Not doing things has to be one of my all time favorite activities. It’s right up there with being better than other people and pretending to laugh at one of Dave Coulier’s “jokes.” So I figured, dear readers, I’d offer you a few diagrams to show how you, too, can get out of doing things that other people think matter even though they have nothing at all to do with changing the locks on Dave Coulier’s apartment then pretending to be a concerned friend when he starts crying. It’s all right, Dave. Why don’t you just tell me about that time you pretended to be Popeye and everyone in the world laughed? Oh that never happened? It’s okay. I don’t judge you.
I so judge him.
Anyhoodle, one of the best ways to get out of doing something is to lie flat on the floor. Okay, I’ll be honest. That’s the only way to get out of doing something, but it works for a number of scenarios. Take for instance when your family is starving and eating the dogs is apparently out of the question (can we say spoiled?):
Matt: Seriously, this again?
Me: What did you expect? You want me to put water in the pot and boil the pasta? What kind of gypsy science experiment are you trying to perform here?
Matt: I just want dinner.
Me: And I just want to take a floor nap and eat this Cheeto I just found two inches from my face but apparently we can’t always get what we want. And don’t even think of picking me up and taping me to your body and turning us into some sort of warped ventriloquist act so we can perform in front of the neighbors for loose change that we’ll use to buy a pizza. With extra pineapple.
Matt: I wasn’t at all thinking that.
Me: Yeah, no. Me neither.
Now if you think lying flat on the floor is only kosher within the privacy of your own home you’re probaby Dave Coulier. Here’s a tissue Dave and don’t worry, you were always better looking than Uncle Jesse. Snort. Anyways, you can also use this tactic at work and utilize it in a way where you’ll not only be championed for your creativity, but Claire from accounting will probably trip over you and break one of her precious fingernails. Serves her right for calling your Alf lunchbox “nostalgic.” She obviously meant “badass” but her accountant brain is hooked on stupid evil numbers. Lets all say a prayer for Claire that she forgets everything she’s ever known about math.

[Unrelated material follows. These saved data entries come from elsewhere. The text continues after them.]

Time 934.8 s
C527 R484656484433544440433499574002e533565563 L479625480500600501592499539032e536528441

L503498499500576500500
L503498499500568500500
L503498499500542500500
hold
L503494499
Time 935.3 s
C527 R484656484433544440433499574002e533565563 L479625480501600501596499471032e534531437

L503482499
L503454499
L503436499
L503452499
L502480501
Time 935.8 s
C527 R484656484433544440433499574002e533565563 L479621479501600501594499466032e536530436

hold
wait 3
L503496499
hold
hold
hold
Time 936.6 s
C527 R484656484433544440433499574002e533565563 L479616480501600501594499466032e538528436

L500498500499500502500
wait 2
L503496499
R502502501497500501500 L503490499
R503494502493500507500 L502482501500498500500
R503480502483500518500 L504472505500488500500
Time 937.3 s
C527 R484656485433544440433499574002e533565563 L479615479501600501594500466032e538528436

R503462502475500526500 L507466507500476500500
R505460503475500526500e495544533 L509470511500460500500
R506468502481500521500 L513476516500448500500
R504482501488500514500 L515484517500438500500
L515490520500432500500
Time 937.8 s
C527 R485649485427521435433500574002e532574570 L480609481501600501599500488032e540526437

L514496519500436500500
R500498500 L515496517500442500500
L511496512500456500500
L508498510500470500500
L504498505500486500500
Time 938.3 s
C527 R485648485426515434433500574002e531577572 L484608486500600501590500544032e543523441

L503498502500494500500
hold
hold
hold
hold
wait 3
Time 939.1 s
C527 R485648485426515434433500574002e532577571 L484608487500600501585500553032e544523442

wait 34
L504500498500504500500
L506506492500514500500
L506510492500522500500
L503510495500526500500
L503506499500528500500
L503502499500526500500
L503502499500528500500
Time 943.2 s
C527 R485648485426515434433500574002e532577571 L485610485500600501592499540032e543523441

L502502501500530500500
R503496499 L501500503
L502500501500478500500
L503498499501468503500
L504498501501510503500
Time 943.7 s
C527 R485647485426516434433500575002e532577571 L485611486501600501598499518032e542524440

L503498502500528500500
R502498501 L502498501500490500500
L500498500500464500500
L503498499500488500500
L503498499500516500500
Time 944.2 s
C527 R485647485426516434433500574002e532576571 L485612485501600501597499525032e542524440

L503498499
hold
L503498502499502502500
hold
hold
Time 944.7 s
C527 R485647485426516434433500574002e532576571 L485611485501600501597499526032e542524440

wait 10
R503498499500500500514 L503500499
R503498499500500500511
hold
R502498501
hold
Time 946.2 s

Boss: Oh, um Ericka? Are you okay?
Ericka: I’m doing very well, sir. How are you?
Boss: Can’t complain. I got a new Tweety bird tie.
Ericka: I imagine it looks absolutely stunning.
Boss: It does. It really really does. So, do you mind telling me what you’re doing on the floor?
Ericka: Well, in a steroid induced rage, Claire started yelling gypsy math at me and pushed me down on the ground. I figured I’d spend the rest of the day here on the carpet to remind everyone how harmful associating with numbers can be.
Boss: Hmmm…I like your style Ericka. Always coming up with the big ideas. If it weren’t for you I’d still have that obnoxious clock on my wall. You don’t happen to know the time do you?
Me: 3 a.m., sir.
Boss: Oh my. What’s that noise?
Me: Claire. I locked her in the bathroom just in case she attempted to do math problems out loud.
Boss: Good thinking. Well, I’m going to pass out under my desk now.
Me: Sounds good. Feel free to borrow the pillow and blanket I keep under my desk for emergencies. Like Mondays.
One of my favorite floor time scenarios is whenever you’re out shopping and people want you to do something while you’re over here minding your own business, acting like a store mannequin just to scare that silly baby who won’t stop staring at you and is probably related to Dave Coulier. Take for example that pesky store manager that just won’t listen to reason.
Manager: M’am, we can’t have you sprawled out here in the middle of the aisle.
Me: And I can’t have you refusing to sell Hanson CDs.
Manager: This is a sporting goods store, m’am. We don’t sell any CDs.
Me: Oh I see, so you manage to accommodate creepy Dave Coulier babies that will probably end up landing an acting gig on one of the best TV shows ABC will ever have the privilege of airing only to terrify our nation’s ten-year-olds into believing Popeye impressions are not only delightful but should be reenacted in front of your entire fifth grade class on a trip to the Washington Monument only for your teacher and your tour guide to insist you “Stop making that horrible racket!” and Billy Luger, your crush, no, your knight in shining armor, starts to call you “Ugly Olive Oyl” which makes no sense since you were being Popeye, not Olive Oyl, but your mom says Billy’s mom did some “hard things” when she was younger so God knows if he’s even sure what he’s talking about while I’m over here just wanting to buy a Hanson CD. What part of that makes sense to you bub??
Manager: None of it.
Okay, that last example isn’t a perfect one because not only was I forced to get up and apologize to that silly baby, but Matt made me make his evil pasta experiment when I got home. There was not one mmmbop to be heard that day. Not one.
But, as we can all agree, lying on the floor does get you out of doing most things. I suggest you give it a try and if it doesn’t work, I’ll give you Dave Coulier’s email address and my step by step guide on how to spot and apprehend a math learner to keep our families safe. Be careful out there.